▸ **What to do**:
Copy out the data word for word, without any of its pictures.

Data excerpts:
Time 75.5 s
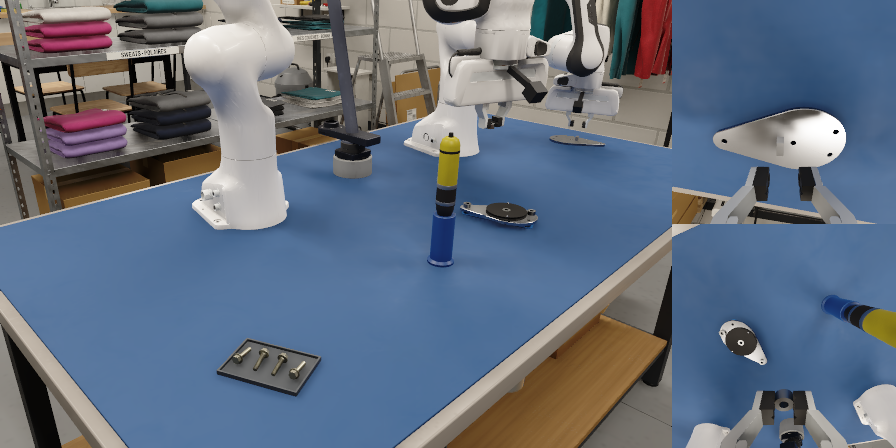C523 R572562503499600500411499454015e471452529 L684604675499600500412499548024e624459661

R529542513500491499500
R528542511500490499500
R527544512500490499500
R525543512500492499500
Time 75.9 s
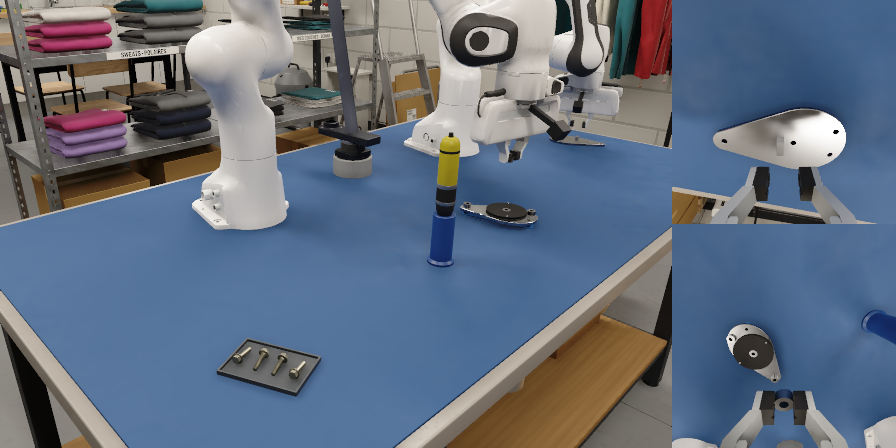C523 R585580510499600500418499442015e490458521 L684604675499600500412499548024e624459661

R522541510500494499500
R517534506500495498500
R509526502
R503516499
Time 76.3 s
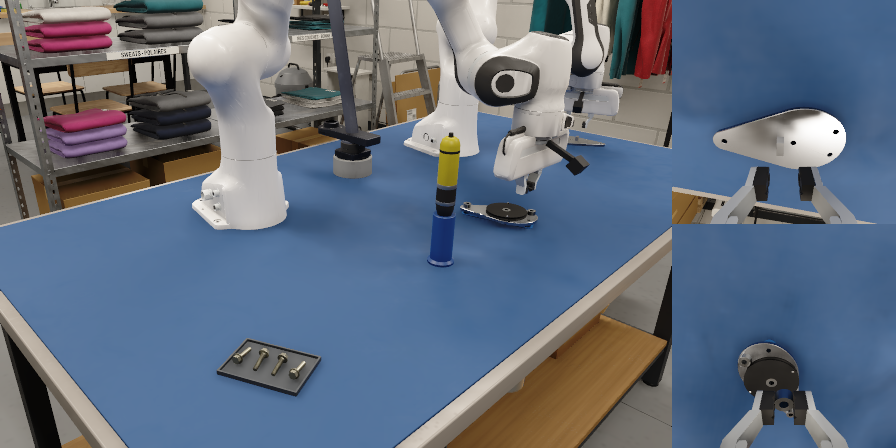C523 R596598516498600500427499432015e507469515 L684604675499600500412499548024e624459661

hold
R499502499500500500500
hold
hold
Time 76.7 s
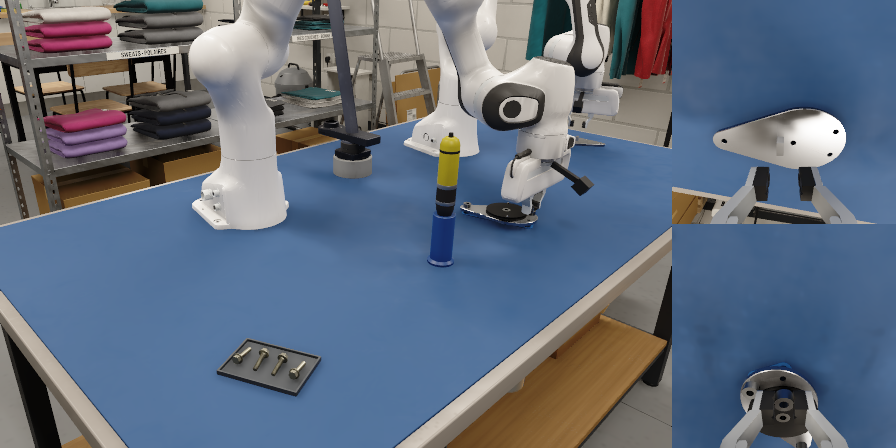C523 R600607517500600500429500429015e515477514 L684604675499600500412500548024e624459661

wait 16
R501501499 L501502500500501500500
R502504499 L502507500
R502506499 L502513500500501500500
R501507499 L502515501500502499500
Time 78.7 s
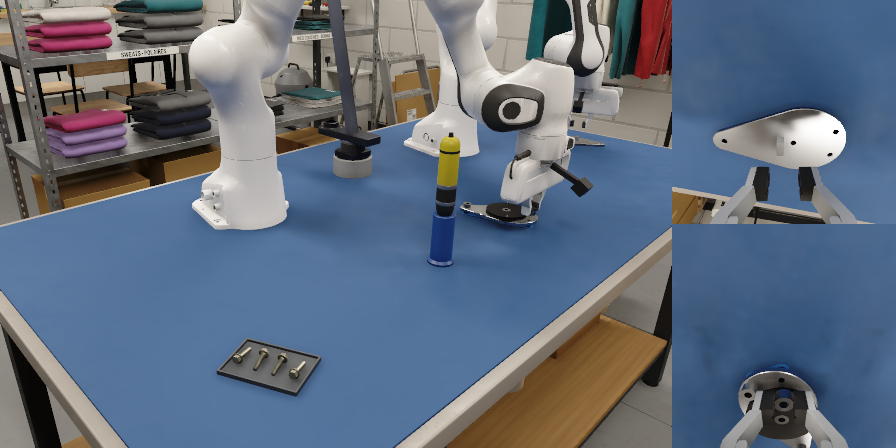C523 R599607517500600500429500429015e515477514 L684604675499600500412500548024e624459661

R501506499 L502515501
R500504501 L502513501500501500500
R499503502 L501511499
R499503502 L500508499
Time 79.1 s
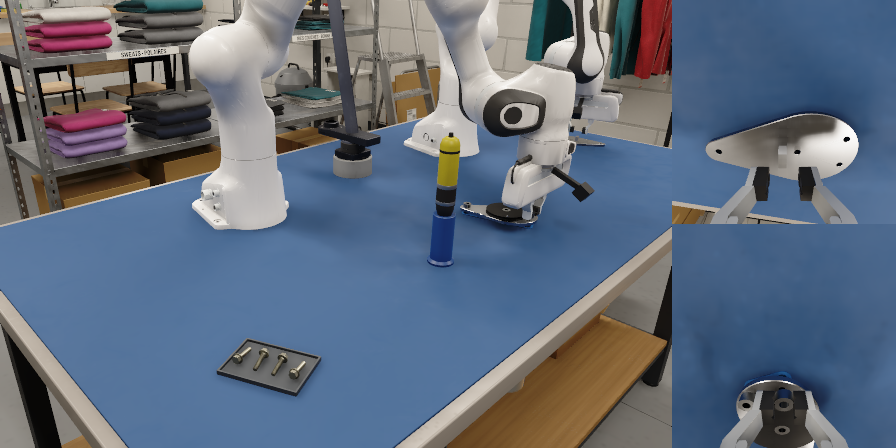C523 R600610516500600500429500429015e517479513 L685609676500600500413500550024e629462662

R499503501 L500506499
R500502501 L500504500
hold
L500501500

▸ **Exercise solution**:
Time 75.5 s
C523 R572562503499600500411499454015e471452529 L684604675499600500412499548024e624459661

R529542513500491499500
R528542511500490499500
R527544512500490499500
R525543512500492499500
Time 75.9 s
C523 R585580510499600500418499442015e490458521 L684604675499600500412499548024e624459661

R522541510500494499500
R517534506500495498500
R509526502
R503516499
Time 76.3 s
C523 R596598516498600500427499432015e507469515 L684604675499600500412499548024e624459661

hold
R499502499500500500500
hold
hold
Time 76.7 s
C523 R600607517500600500429500429015e515477514 L684604675499600500412500548024e624459661

wait 16
R501501499 L501502500500501500500
R502504499 L502507500
R502506499 L502513500500501500500
R501507499 L502515501500502499500
Time 78.7 s
C523 R599607517500600500429500429015e515477514 L684604675499600500412500548024e624459661

R501506499 L502515501
R500504501 L502513501500501500500
R499503502 L501511499
R499503502 L500508499
Time 79.1 s
C523 R600610516500600500429500429015e517479513 L685609676500600500413500550024e629462662

R499503501 L500506499
R500502501 L500504500
hold
L500501500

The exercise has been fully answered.